The programme was explaining how we can now make atomic clocks of unprecedented accuracy by using lasers to cool the essential components to just a billionth of a degree above absolute zero. First you have to take on board the whole concept of using a laser to cool things down (one Nobel prize), then you have to think that a billionth of a degree above absolute zero makes it the coldest thing in the universe – even in deepest space the residual temperature from the big bang is 2 or 3 degrees above absolute zero. The assault on my expectations started to make me smile.

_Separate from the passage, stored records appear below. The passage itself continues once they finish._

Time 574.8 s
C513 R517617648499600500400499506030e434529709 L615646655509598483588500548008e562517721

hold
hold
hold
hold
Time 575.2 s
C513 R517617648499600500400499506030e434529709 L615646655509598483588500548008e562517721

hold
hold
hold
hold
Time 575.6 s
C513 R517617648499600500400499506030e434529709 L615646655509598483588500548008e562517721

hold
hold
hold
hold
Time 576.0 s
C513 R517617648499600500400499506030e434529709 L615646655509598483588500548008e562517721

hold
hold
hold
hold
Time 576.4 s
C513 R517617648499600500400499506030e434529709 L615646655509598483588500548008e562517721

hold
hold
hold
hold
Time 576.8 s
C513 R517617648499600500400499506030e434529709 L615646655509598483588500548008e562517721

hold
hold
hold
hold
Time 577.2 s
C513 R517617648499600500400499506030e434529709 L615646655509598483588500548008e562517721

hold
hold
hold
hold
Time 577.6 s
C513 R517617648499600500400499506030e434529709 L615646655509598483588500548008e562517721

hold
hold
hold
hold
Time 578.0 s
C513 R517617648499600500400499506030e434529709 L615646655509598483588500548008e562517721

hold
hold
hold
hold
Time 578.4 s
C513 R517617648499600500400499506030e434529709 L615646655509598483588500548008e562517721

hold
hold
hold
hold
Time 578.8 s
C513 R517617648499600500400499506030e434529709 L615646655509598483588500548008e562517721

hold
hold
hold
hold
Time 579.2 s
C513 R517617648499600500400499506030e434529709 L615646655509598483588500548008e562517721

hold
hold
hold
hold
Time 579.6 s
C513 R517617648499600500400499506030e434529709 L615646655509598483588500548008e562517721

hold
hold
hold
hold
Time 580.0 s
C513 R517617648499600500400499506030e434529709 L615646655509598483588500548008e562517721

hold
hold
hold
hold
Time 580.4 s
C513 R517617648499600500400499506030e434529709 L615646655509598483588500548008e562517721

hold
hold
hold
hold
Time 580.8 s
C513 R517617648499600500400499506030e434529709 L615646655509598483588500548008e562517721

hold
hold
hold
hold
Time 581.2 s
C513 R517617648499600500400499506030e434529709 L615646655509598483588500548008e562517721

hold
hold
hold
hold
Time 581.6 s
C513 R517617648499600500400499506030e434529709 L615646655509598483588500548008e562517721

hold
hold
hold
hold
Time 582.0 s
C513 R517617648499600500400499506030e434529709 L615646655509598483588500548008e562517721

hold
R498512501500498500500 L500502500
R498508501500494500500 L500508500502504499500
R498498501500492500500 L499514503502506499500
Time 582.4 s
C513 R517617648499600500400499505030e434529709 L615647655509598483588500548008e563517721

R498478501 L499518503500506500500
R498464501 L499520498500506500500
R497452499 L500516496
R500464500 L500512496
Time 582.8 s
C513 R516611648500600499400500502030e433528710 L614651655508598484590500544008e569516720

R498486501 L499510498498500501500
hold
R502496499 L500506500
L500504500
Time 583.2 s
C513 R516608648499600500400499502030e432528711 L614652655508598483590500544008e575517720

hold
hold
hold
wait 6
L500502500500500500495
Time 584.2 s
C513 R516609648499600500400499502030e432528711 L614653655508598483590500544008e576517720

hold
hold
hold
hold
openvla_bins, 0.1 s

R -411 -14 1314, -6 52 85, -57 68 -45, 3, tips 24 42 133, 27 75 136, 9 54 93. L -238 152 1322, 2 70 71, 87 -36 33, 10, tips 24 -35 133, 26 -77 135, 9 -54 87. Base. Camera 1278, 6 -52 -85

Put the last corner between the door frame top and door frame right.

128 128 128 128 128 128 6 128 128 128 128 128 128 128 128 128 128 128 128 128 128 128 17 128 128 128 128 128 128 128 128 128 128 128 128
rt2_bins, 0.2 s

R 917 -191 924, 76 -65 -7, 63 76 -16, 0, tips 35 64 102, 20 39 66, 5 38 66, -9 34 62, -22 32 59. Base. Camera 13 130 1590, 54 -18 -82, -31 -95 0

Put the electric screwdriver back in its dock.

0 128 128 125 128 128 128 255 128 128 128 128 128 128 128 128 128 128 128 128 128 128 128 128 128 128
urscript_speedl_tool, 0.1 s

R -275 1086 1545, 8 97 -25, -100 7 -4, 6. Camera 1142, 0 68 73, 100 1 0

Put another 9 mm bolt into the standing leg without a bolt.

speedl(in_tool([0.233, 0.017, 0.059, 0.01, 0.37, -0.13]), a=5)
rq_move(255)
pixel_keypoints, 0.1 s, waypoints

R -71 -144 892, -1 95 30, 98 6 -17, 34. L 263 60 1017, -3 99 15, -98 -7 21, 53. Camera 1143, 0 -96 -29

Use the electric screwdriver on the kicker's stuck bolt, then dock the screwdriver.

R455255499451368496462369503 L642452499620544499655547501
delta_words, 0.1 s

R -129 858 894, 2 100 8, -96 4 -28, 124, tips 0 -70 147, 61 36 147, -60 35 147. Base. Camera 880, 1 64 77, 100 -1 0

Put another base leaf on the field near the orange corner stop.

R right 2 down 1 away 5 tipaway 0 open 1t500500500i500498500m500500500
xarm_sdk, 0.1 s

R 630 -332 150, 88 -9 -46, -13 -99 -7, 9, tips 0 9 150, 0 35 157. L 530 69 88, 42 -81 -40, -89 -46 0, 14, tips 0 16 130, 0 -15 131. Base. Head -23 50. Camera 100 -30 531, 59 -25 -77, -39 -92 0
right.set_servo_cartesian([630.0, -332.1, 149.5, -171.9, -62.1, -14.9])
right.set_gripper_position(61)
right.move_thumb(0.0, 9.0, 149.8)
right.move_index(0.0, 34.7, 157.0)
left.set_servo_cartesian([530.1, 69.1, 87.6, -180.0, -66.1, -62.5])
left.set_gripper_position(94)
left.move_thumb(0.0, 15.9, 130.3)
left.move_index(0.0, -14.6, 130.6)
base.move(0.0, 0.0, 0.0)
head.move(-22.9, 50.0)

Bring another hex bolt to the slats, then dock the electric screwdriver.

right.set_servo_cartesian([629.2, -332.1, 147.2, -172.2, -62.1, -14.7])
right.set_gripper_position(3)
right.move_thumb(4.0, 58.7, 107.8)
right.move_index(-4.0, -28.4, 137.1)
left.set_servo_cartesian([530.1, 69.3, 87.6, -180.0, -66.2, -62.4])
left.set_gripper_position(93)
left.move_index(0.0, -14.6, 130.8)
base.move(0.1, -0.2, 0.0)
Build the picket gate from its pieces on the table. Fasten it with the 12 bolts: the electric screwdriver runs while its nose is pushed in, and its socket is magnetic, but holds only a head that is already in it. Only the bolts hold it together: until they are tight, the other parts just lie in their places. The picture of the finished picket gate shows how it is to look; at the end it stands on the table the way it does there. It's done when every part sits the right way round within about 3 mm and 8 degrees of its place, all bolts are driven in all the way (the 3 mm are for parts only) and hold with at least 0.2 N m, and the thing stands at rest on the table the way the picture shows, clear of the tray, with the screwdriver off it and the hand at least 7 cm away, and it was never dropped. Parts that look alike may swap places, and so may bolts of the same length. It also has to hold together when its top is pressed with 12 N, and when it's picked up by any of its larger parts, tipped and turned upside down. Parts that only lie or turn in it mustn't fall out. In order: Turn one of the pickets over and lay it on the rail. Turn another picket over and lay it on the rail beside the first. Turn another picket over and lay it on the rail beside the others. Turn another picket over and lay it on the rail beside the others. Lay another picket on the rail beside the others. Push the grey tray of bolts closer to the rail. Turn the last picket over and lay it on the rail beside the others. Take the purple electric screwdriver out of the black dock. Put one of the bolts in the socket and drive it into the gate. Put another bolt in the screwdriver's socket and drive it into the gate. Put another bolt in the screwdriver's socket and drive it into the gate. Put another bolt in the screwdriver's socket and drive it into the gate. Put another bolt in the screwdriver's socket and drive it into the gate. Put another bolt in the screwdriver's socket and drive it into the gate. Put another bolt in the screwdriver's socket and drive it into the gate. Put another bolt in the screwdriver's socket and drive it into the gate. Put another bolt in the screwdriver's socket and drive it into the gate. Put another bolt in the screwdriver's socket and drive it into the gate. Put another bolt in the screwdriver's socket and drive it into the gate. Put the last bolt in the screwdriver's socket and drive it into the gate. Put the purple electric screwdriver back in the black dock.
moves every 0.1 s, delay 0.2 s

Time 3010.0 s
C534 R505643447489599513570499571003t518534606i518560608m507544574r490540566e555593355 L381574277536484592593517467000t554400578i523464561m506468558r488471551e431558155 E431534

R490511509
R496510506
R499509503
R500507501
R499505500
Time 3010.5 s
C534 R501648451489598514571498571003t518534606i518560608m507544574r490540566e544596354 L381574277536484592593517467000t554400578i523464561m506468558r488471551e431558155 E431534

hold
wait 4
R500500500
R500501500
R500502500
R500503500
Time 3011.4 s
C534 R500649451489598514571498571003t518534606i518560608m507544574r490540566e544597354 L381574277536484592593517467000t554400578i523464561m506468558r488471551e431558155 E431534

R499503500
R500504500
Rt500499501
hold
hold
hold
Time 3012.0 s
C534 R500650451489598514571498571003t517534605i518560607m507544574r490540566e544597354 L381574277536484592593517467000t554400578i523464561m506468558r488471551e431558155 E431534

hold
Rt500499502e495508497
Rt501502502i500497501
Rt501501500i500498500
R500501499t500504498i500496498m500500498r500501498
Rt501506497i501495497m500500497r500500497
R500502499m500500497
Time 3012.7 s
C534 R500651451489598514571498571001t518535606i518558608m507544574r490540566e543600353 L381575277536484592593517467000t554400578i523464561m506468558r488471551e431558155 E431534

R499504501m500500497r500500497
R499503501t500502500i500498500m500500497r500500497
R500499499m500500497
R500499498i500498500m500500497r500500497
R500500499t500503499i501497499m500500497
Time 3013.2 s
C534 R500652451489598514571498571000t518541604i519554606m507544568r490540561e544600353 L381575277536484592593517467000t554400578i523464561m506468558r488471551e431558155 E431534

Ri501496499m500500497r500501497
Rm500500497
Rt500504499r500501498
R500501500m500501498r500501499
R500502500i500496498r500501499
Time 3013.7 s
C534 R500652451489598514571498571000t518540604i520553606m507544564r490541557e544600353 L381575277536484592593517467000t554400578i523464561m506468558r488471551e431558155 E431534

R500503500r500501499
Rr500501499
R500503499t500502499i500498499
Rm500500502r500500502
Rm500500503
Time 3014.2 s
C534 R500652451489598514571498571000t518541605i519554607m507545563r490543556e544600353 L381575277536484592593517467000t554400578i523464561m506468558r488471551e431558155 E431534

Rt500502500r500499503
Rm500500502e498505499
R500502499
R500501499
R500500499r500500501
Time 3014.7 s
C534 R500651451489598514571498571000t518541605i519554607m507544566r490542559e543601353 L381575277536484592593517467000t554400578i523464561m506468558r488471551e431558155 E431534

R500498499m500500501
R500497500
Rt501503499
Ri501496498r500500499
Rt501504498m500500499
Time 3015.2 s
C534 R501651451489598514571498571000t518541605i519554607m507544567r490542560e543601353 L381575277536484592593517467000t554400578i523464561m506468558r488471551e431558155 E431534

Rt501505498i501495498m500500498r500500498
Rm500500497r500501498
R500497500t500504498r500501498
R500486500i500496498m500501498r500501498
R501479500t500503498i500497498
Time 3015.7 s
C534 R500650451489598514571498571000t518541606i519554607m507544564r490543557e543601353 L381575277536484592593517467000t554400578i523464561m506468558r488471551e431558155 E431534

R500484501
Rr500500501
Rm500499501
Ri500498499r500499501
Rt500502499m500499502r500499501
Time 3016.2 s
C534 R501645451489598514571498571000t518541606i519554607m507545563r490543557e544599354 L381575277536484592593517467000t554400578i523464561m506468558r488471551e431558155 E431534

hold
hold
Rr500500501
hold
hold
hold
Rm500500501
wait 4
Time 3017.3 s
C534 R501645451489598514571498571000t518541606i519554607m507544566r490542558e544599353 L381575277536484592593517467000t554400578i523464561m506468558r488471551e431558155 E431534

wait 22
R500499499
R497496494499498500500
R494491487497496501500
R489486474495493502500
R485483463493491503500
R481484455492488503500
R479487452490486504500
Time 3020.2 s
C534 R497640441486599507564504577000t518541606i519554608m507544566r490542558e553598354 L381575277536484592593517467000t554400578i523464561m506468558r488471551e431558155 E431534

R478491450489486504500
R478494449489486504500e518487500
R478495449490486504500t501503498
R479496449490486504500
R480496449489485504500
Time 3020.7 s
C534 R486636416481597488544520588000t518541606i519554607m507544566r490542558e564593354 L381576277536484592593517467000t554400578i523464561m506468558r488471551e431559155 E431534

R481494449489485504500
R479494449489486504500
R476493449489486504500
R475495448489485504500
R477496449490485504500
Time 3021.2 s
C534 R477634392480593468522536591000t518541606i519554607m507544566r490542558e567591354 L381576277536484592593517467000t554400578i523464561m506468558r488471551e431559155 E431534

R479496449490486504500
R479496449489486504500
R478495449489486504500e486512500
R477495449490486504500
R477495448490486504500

They then went on to explain that this was not some theoretical idea, it had actually been made and the clock can now record time to (I think) 10–15 seconds (that is 1/1,000,000,000,000,000 of a sec or an accuracy of 1 second in 31 million years). Which you might think is amazing but of limited use!
But there is a strange effect predicted by Einstein’s General Theory of relativity. He predicted that a clock in orbit round earth would tick at a different rate of an identical clock on the surface of the earth. A hundred years ago this was impossible to measure which is why so many people doubted Einstein’s theories which were so contrary to ‘common sense’.
Now we have Satellite Navigation that depend on satellites in just such an orbit and if they did not compensate for this Relativistic effect accurately, we might very well find ourselves driving the wrong way up a one-way street. The function of these SatNav satellites is dependant on the accuracy of their clocks which now get updated by these new super accurate clocks on Earth to increase their accuracy even further.
Just to add icing on the cake; these clocks are now so accurate that if you lift them just 5 meters you can ‘see’ the Relativistic change in the rate of time passing, predicted by Einstein, reducing this scientific controversy of a very few years ago, to the level of established fact.
I know this isn’t a joke, but I find myself laughing out loud at the absurdity of such a miraculous achievement.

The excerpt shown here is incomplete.